Anyway, back to the feelings thing. I don't know. Maybe I'm making too much of it. I know it all takes time. But when will my feelings for them grow to where I want them to be? I certainly care for them. It's just not the same thing I feel for my bios. I really think if I didn't have the bios, I would feel more for Blondie and Bubbles. I could be wrong there, since I haven't experienced it both ways. It's just that I feel the difference, and I don't want there to BE a difference, but there just IS. It's not fair to my littles ones. They've already been through so much, and it's just not fair for me not to love them the way they need.

I have noticed that when I do spend time alone with them, my softer feelings for them come to the fore. It's just that it's few and far between. I really need to work on that. But then there's that complication of my bios' jealousy. This balancing act is killing me.
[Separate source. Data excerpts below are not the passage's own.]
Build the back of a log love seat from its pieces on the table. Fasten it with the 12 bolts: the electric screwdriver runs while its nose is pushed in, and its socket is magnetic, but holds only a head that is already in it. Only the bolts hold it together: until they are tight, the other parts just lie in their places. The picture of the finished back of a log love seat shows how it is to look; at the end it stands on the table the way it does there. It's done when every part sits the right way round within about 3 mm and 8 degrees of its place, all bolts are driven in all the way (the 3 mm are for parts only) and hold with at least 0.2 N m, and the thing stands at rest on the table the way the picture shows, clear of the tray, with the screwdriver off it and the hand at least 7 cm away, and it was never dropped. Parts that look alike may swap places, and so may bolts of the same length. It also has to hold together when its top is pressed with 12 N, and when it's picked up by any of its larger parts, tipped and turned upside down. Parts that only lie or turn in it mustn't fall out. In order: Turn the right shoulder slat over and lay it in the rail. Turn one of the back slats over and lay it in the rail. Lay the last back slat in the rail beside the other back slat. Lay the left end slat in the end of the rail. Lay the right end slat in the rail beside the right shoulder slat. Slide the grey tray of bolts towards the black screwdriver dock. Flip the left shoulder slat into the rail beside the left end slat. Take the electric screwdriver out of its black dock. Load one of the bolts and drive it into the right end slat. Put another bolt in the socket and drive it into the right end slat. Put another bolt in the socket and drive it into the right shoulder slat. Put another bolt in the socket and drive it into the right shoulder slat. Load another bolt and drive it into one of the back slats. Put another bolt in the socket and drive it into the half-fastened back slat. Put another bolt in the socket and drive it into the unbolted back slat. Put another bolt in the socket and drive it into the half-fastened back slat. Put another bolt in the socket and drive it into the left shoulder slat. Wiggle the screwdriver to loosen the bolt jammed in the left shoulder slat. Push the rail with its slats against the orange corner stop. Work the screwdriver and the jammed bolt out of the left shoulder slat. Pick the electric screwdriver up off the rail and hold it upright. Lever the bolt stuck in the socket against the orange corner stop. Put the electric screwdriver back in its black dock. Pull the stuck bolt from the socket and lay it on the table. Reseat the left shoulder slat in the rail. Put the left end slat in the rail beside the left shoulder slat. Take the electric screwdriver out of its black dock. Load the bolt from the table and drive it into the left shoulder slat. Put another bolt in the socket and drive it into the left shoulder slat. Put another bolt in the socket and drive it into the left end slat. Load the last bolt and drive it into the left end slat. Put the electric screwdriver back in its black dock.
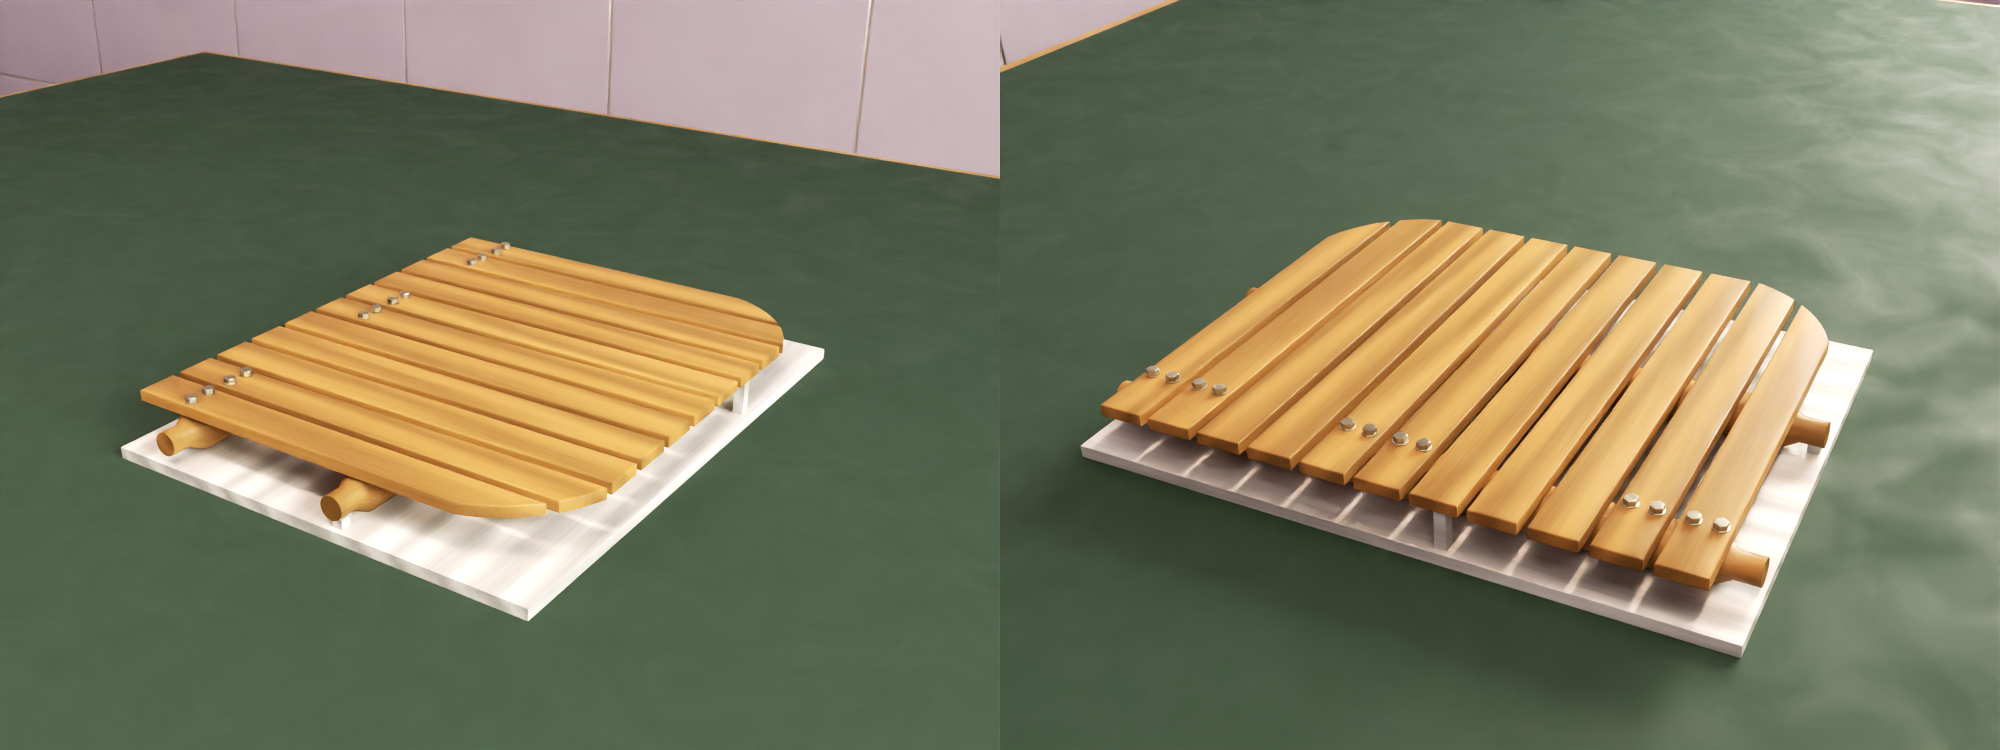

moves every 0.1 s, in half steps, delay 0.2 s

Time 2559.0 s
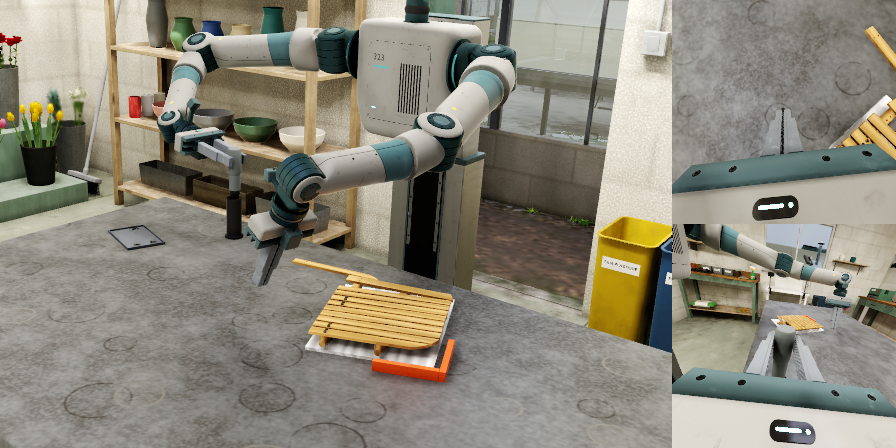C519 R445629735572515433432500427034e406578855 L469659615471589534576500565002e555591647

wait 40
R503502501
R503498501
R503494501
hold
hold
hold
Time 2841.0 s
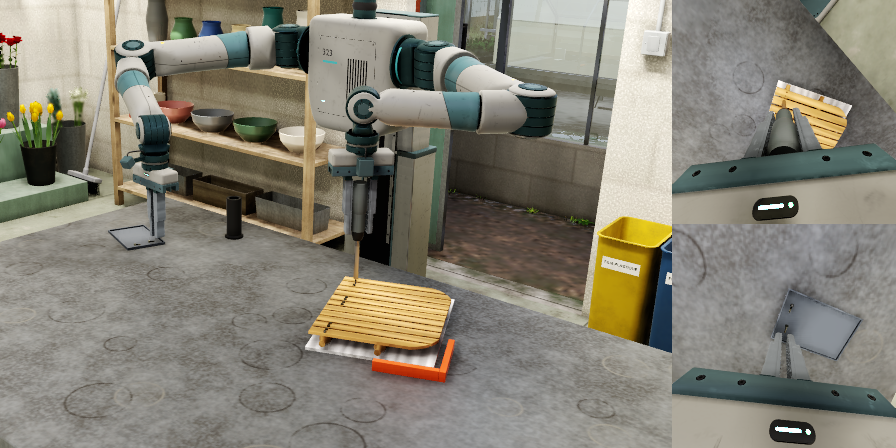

I'm continuing to pray that God will give me an agape love for them, just like the way He loves them. I know it will happen eventually, but I'm impatient. I really didn't expect this. I guess it was very unrealistic, but I thought my feelings for them would be the same as I have for my bios by now.

5 comments:

No Longer In Crisis said...

Sunshine, I was recently at a training session that used the book "A Framework for Understanding Poverty" by Ruby Payne. I think it realtes to su much you write about - the general mistrust (the 1 Million Dollar Bill), the competitiveness for attention, and discipline strategies that are more targeted for the culture. It explained that kids who grow up in poverty come into our homes (well, the book uses classrooms - it was priamrily for teachers) and feel like they are in a foreign country - so many things we do are "taken for granted", and unspoken and understood rules (like not using shower gel in your hair - eeeewwww - but I can imagine that to her - soap is soap, and it might as well have been dish soap - to her it's like who cares). I'm gonna buy the book, and would love someone willing to get it too and "discuss" some things in it. If you're interested, I'd be willing to get a couple copies and send you one.

In the meantime, know I'm thinking of you. I'm glad you don't sugar-coat things. I has to be so tough.

Gawdessness said...

I think it is important to talk about these kinds of things, like you do in this post.

It ain't easy and it is weird.
I am astonished by how much more 4 is than 2!
That sounds silly but I really didn't get it till it happened.

I wish it didn't take so much time.
You have my respect and empathy!

David Michael said...

Try to view behavior from a "systems" perspective versus an "individual" one.

check out: http://library.adoption.com/Older-Child-Adoption/Post-Adoption-Services/article/583/1.html

QueenBee said...

So how's it going? If you're still not satisfied, tell us about it! We're here for you!

QueenBee said...

it's been a month? You guys all doing okay?